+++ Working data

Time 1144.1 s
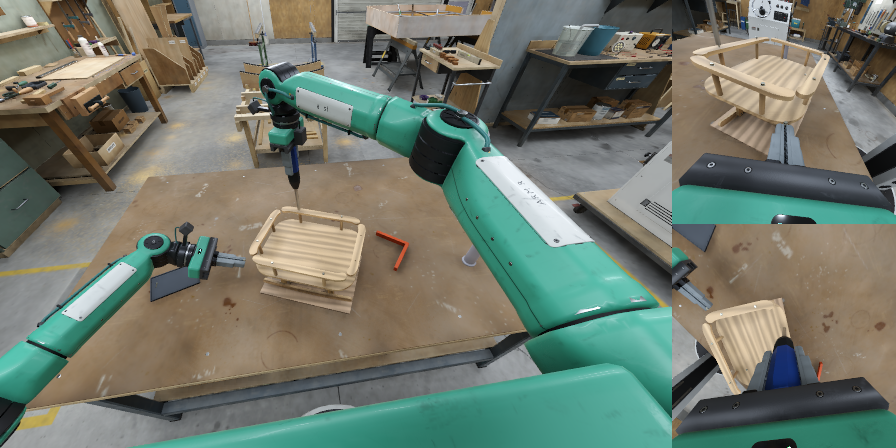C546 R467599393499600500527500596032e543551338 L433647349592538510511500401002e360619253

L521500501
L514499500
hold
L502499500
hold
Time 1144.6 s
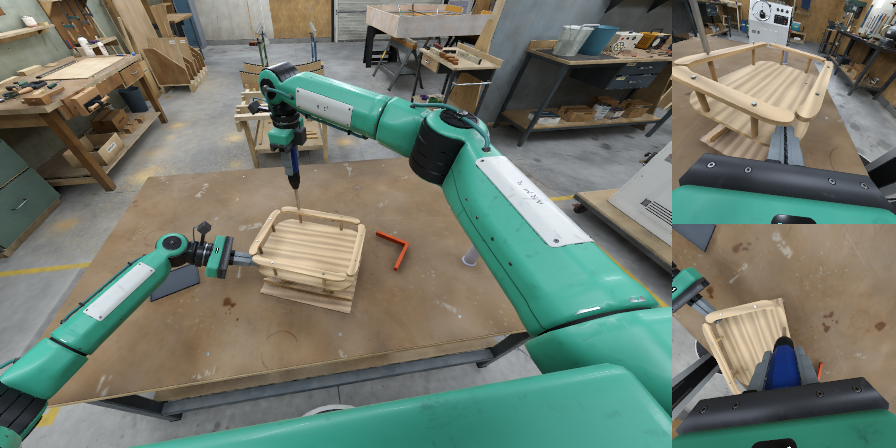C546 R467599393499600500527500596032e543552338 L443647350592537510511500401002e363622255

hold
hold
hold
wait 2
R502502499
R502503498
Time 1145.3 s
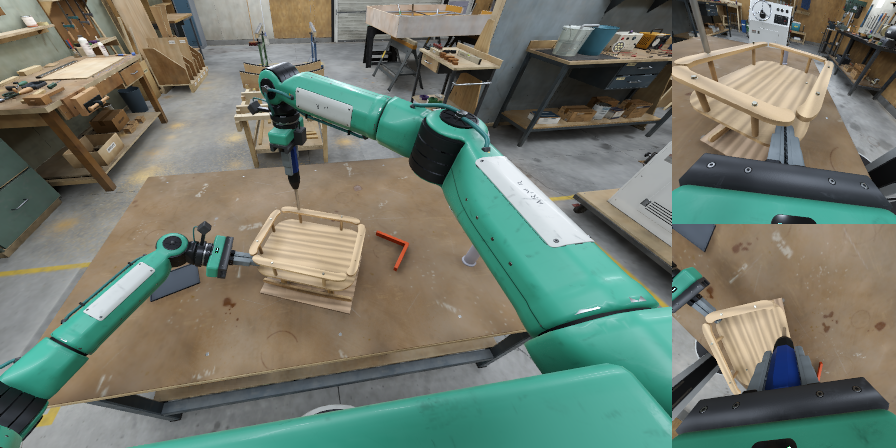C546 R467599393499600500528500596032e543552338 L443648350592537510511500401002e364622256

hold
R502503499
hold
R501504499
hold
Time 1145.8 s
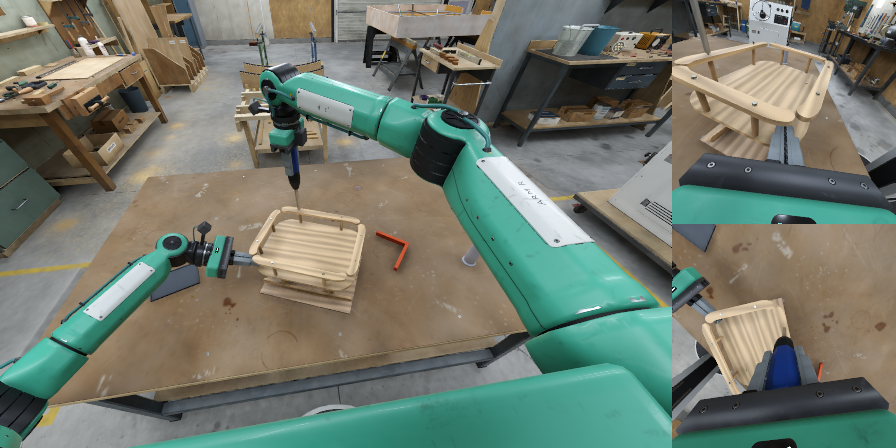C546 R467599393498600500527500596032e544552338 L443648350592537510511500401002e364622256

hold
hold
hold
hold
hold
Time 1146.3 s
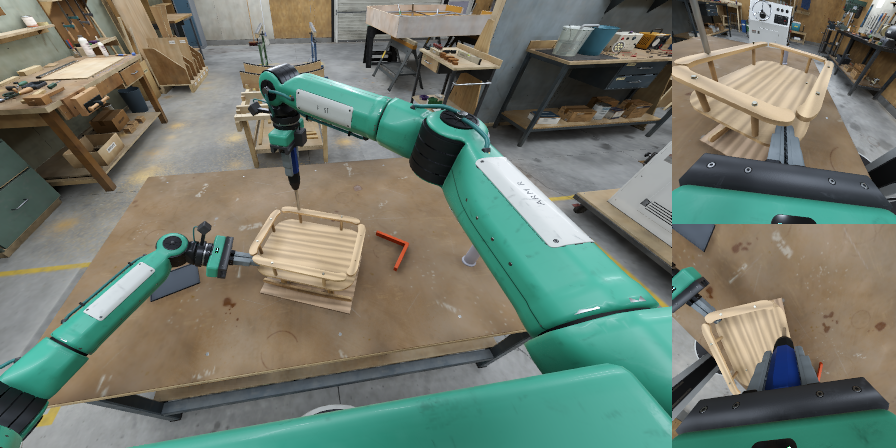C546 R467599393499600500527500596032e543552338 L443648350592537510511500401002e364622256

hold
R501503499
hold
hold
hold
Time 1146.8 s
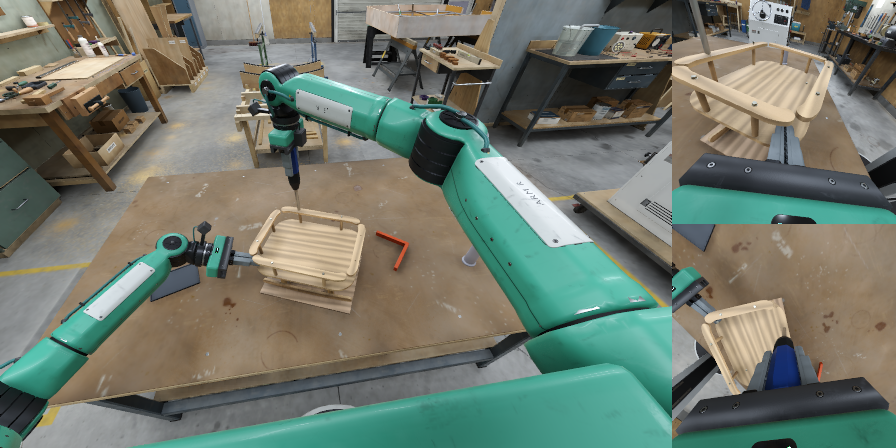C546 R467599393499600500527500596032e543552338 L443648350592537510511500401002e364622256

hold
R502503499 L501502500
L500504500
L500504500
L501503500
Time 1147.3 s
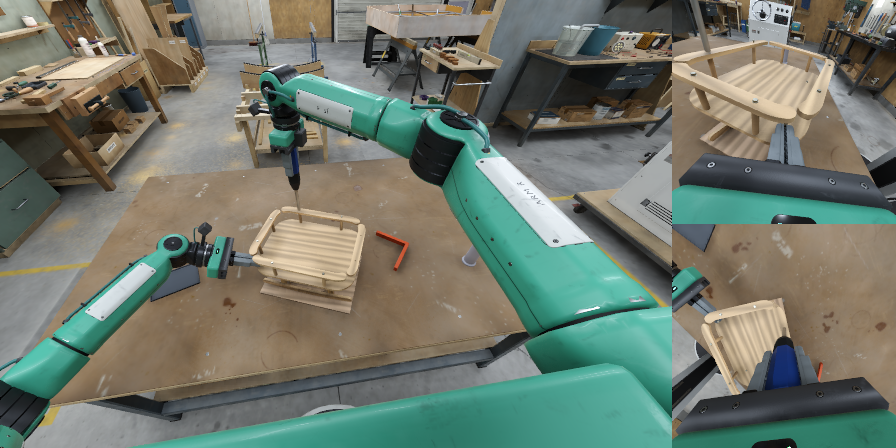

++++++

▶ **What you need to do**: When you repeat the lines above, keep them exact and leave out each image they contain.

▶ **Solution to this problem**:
Time 1144.1 s
C546 R467599393499600500527500596032e543551338 L433647349592538510511500401002e360619253

L521500501
L514499500
hold
L502499500
hold
Time 1144.6 s
C546 R467599393499600500527500596032e543552338 L443647350592537510511500401002e363622255

hold
hold
hold
wait 2
R502502499
R502503498
Time 1145.3 s
C546 R467599393499600500528500596032e543552338 L443648350592537510511500401002e364622256

hold
R502503499
hold
R501504499
hold
Time 1145.8 s
C546 R467599393498600500527500596032e544552338 L443648350592537510511500401002e364622256

hold
hold
hold
hold
hold
Time 1146.3 s
C546 R467599393499600500527500596032e543552338 L443648350592537510511500401002e364622256

hold
R501503499
hold
hold
hold
Time 1146.8 s
C546 R467599393499600500527500596032e543552338 L443648350592537510511500401002e364622256

hold
R502503499 L501502500
L500504500
L500504500
L501503500
Time 1147.3 s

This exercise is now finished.